I PIU’ E I MENO

Un tifoso non è un essere razionale, si sa. Vorrebbe sempre il massimo dalla propria squadra, perfino l’ impossibile.
Ed io, in quanto tifoso, non faccio eccezione. Cercherò però di essere il più razionale possibile, dando i meriti a chi di dovere e trovando le magagne che, anche ieri sera, si sono palesate.

I meriti, innanzi tutto. A Dida, perché se non metteva la manona santa ieri staremmo frignando su una sconfitta, o su un pareggio se ci fosse andata di culo. La sua paratissima su colpo di testa di Granoche da 4 millimetri dalla linea di porta vale come o più di un gol, e l’ abbraccio finale dei compagni al portierone è un bel gesto di fiducia. Ciò non lo salva dalla lapidazione per la papera di mercoledì, ma gli dà abbastanza punti.

Nesta. Nesta ha un cuore grande così. San Drone è tornato meglio di prima. E’ l’ erede spirituale di Maldini per l’ anima, il carisma e lo spirito che ci mette in campo. Se poi si improvvisa pure cannoniere, beh, ci sarebbe da erigere statue equestri. Meriterebbe la fascia di capitano, anzi, dovrebbero tatuargliela sul bicipite sinistro; per ora mi accontento che non si rompa più per un paio d’ anni.

Per tutti gli altri c’ è di buono che finalmente ci mettono grinta e coglioni in campo. In fondo è ciò che si chiede ad un giocatore di calcio, no?!?, ma vista l’ aria che tira a milanello, persino la normalità diventa una conquista.

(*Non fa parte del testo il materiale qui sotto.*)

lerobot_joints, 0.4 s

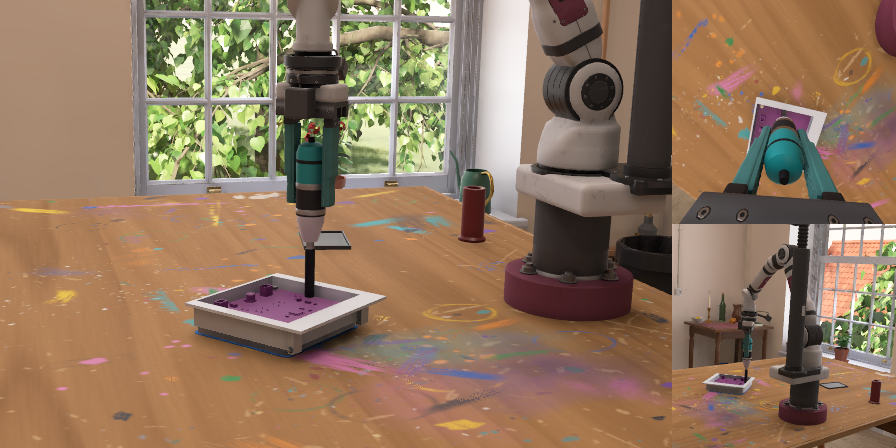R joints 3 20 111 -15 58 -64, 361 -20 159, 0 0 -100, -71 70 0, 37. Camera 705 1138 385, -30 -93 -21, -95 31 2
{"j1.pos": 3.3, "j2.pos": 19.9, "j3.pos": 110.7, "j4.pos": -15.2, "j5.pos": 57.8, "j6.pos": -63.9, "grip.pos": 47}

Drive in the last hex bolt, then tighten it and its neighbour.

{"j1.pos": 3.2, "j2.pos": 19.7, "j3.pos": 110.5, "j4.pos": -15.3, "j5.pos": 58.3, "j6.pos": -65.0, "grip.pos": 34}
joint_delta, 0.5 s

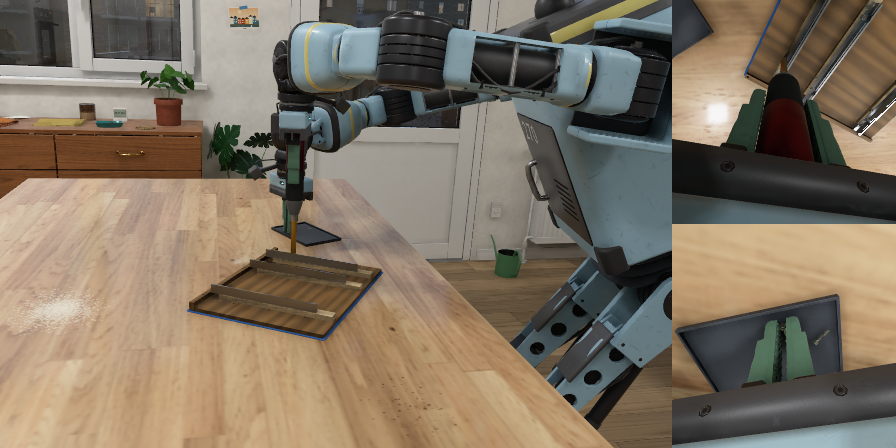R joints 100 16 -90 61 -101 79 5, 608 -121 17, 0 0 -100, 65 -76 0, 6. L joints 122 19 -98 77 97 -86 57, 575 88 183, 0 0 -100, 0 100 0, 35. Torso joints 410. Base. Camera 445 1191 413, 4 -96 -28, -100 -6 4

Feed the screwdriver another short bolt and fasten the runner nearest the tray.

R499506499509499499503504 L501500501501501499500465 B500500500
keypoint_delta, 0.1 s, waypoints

E veniamo alle dolenti note, sotto forma di primo tempo regalato. Sempre. Costantemente. Sono già 5 le partite di fila nelle quali andiamo all’ intervallo sotto di un gol, e sarebbero state 7 se il Bari avesse segnato.
E’ effetivamente un problema, inutile negarlo. Non è per fare del puntacazzismo®, ma non si possono regalare primi tempi a iosa e sperare che i ragazzi la sfanghino ogni volta. Ora che la condizione si sta via via ritrovando va anche bene, ma all’ inizio – quando eravamo delle mummie senza fiato che vagavano senza meta per il campo a causa di una non-preparazione estiva a dir poco demenziale – abbiamo perso partite ampiamente alla nostra portata.

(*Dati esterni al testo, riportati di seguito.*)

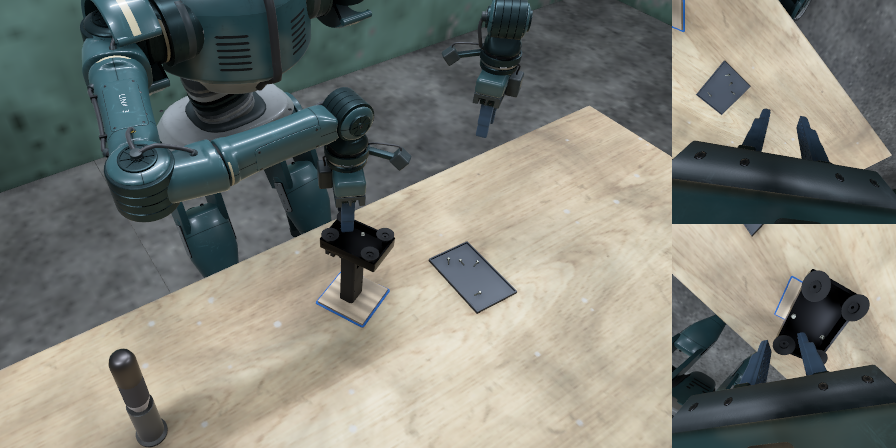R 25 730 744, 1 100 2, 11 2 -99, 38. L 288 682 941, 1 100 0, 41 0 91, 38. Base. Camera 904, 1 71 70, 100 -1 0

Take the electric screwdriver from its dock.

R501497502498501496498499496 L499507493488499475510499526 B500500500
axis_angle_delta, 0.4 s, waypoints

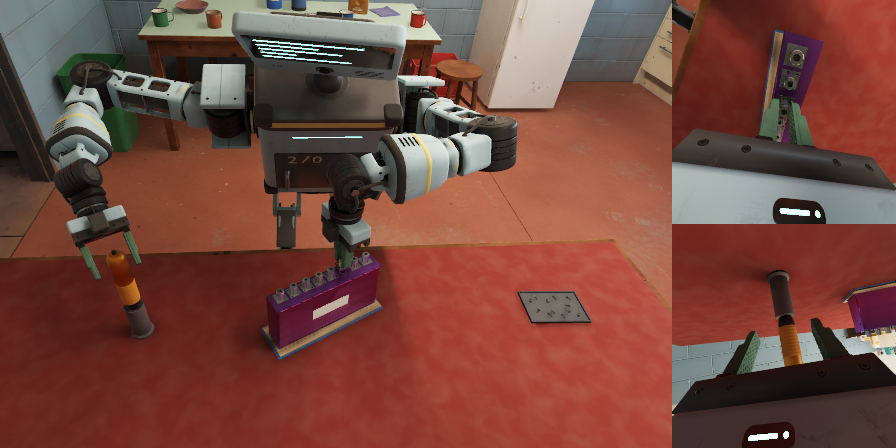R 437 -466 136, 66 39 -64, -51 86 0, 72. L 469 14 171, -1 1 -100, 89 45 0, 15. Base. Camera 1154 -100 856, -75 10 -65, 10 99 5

Voci di corridoio dicono che comunque, a Gennaio o durante le feste natalizie, ci sarà un’ altra mini tournée in luoghi esotici: il recupero dell’ amichevole col Real Madrid probabilmente, e l’ immancabile Taci Cup in quel di Tirana. Spero non sia così, altrimenti l’ esperienza estiva non ha insegnato proprio nulla.

Il fatto è che c’ è da lavorare urgentemente per risolvere la questione primi tempi, e in fretta; mercoledi c’ è il Napoli a Napoli, e quelli corrono, e tanto.
Non credo sia un problema di tenuta atletica, perlomeno non solo. E’ un problema di motivazioni, di concentrazione, di testa?

E chi dobbiamo chiamare per guarirli, allora, il Mago di Segrate?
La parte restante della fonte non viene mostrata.